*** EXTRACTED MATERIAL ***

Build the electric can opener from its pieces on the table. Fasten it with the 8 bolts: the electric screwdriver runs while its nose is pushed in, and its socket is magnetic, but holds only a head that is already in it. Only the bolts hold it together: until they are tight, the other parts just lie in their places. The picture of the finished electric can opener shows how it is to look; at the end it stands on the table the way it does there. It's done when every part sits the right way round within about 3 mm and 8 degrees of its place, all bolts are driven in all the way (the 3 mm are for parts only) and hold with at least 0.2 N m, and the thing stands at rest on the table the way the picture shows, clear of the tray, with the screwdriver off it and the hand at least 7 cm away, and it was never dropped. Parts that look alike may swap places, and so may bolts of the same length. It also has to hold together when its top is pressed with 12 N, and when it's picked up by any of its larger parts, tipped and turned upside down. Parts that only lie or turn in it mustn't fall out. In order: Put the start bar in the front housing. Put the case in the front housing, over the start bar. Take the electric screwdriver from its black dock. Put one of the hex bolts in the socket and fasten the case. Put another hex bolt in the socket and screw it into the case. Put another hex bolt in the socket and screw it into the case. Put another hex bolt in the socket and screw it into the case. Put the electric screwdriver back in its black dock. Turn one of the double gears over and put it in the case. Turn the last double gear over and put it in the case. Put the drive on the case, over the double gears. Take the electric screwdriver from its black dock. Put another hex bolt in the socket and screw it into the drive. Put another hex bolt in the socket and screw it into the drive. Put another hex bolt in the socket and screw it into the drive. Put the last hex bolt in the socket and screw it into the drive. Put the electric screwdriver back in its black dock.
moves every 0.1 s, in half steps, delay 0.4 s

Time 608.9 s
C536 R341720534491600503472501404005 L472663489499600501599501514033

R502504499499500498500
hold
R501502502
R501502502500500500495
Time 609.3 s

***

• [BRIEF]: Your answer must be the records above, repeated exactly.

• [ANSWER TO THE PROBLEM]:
Build the electric can opener from its pieces on the table. Fasten it with the 8 bolts: the electric screwdriver runs while its nose is pushed in, and its socket is magnetic, but holds only a head that is already in it. Only the bolts hold it together: until they are tight, the other parts just lie in their places. The picture of the finished electric can opener shows how it is to look; at the end it stands on the table the way it does there. It's done when every part sits the right way round within about 3 mm and 8 degrees of its place, all bolts are driven in all the way (the 3 mm are for parts only) and hold with at least 0.2 N m, and the thing stands at rest on the table the way the picture shows, clear of the tray, with the screwdriver off it and the hand at least 7 cm away, and it was never dropped. Parts that look alike may swap places, and so may bolts of the same length. It also has to hold together when its top is pressed with 12 N, and when it's picked up by any of its larger parts, tipped and turned upside down. Parts that only lie or turn in it mustn't fall out. In order: Put the start bar in the front housing. Put the case in the front housing, over the start bar. Take the electric screwdriver from its black dock. Put one of the hex bolts in the socket and fasten the case. Put another hex bolt in the socket and screw it into the case. Put another hex bolt in the socket and screw it into the case. Put another hex bolt in the socket and screw it into the case. Put the electric screwdriver back in its black dock. Turn one of the double gears over and put it in the case. Turn the last double gear over and put it in the case. Put the drive on the case, over the double gears. Take the electric screwdriver from its black dock. Put another hex bolt in the socket and screw it into the drive. Put another hex bolt in the socket and screw it into the drive. Put another hex bolt in the socket and screw it into the drive. Put the last hex bolt in the socket and screw it into the drive. Put the electric screwdriver back in its black dock.
moves every 0.1 s, in half steps, delay 0.4 s

Time 608.9 s
C536 R341720534491600503472501404005 L472663489499600501599501514033

R502504499499500498500
hold
R501502502
R501502502500500500495
Time 609.3 s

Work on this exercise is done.